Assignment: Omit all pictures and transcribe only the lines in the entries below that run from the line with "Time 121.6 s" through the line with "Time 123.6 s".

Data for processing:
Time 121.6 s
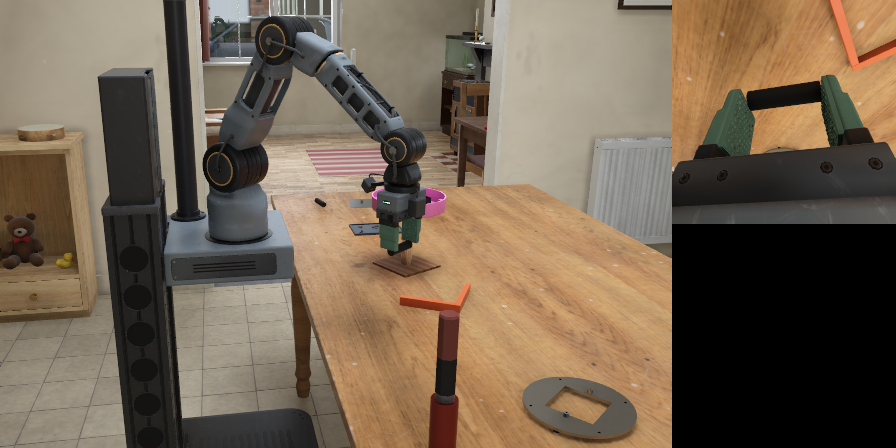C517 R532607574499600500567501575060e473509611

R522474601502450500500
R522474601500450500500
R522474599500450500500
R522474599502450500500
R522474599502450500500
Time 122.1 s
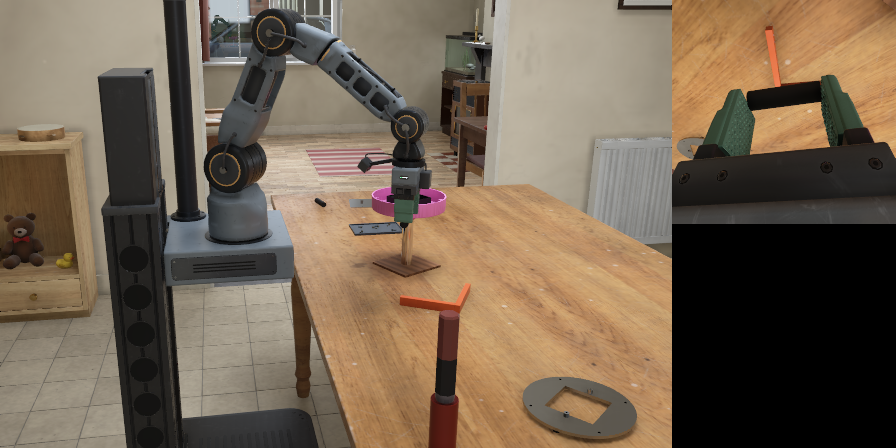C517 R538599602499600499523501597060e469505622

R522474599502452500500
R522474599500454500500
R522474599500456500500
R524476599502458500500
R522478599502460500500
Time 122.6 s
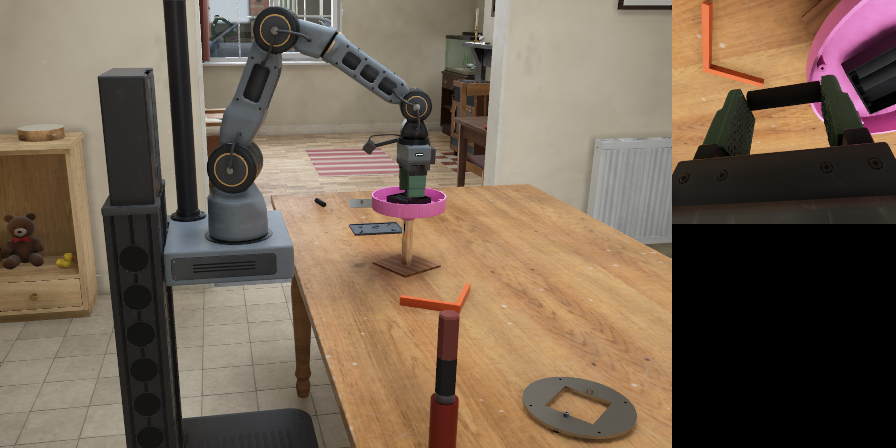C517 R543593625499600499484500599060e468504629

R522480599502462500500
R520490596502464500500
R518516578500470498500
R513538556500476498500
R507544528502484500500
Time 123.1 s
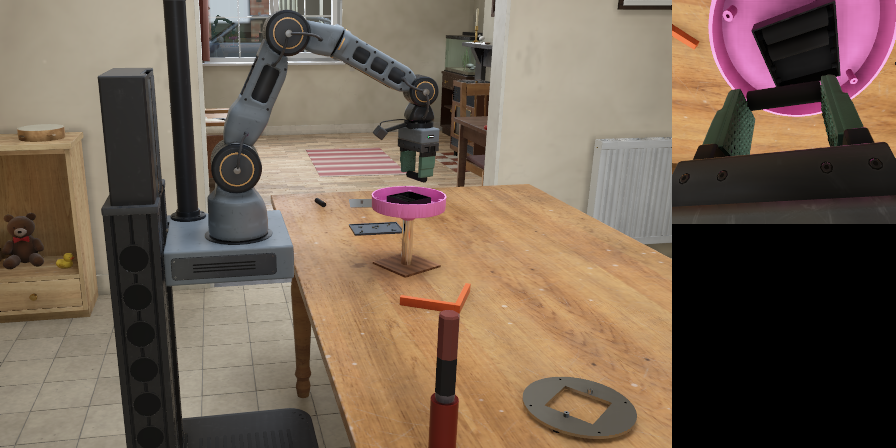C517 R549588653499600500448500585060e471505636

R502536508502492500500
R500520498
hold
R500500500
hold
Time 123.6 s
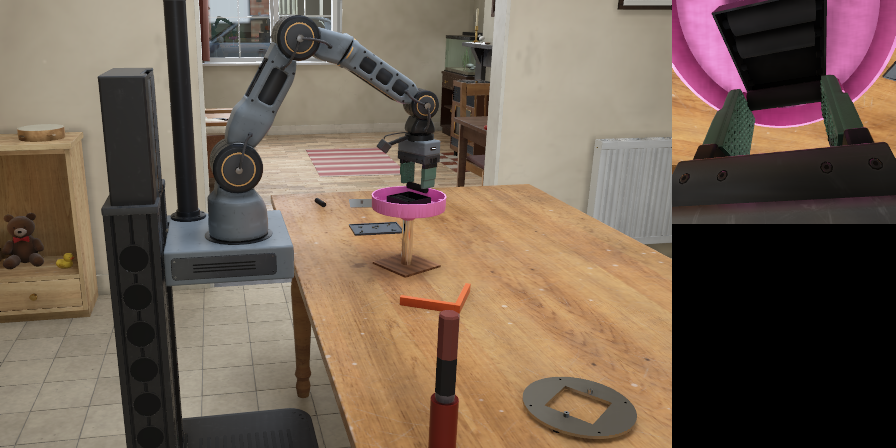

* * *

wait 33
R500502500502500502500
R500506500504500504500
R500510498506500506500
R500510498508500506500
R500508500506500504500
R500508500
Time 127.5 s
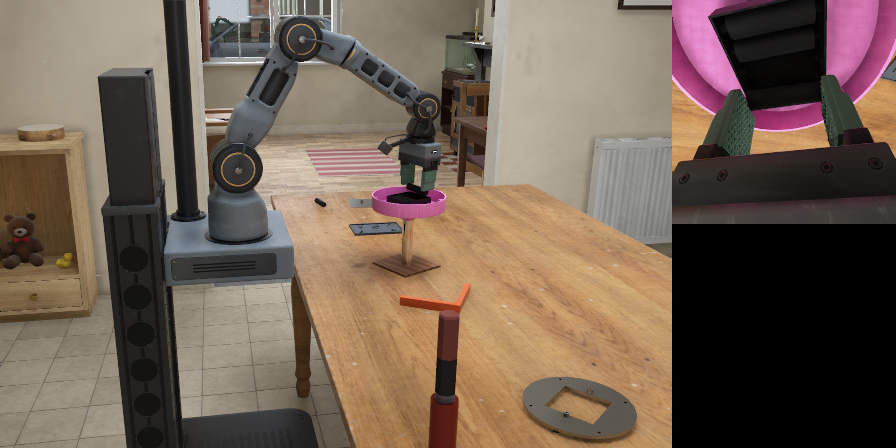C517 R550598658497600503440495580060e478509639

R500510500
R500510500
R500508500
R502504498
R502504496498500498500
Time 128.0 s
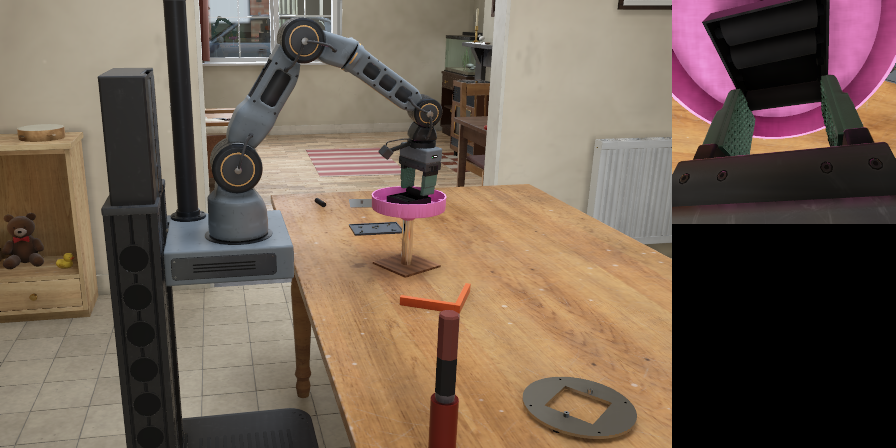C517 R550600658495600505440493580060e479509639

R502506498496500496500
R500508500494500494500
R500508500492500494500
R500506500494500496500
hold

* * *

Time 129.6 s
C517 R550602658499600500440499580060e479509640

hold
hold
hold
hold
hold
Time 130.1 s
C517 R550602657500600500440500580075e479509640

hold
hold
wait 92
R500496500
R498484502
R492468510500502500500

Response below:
Time 121.6 s
C517 R532607574499600500567501575060e473509611

R522474601502450500500
R522474601500450500500
R522474599500450500500
R522474599502450500500
R522474599502450500500
Time 122.1 s
C517 R538599602499600499523501597060e469505622

R522474599502452500500
R522474599500454500500
R522474599500456500500
R524476599502458500500
R522478599502460500500
Time 122.6 s
C517 R543593625499600499484500599060e468504629

R522480599502462500500
R520490596502464500500
R518516578500470498500
R513538556500476498500
R507544528502484500500
Time 123.1 s
C517 R549588653499600500448500585060e471505636

R502536508502492500500
R500520498
hold
R500500500
hold
Time 123.6 s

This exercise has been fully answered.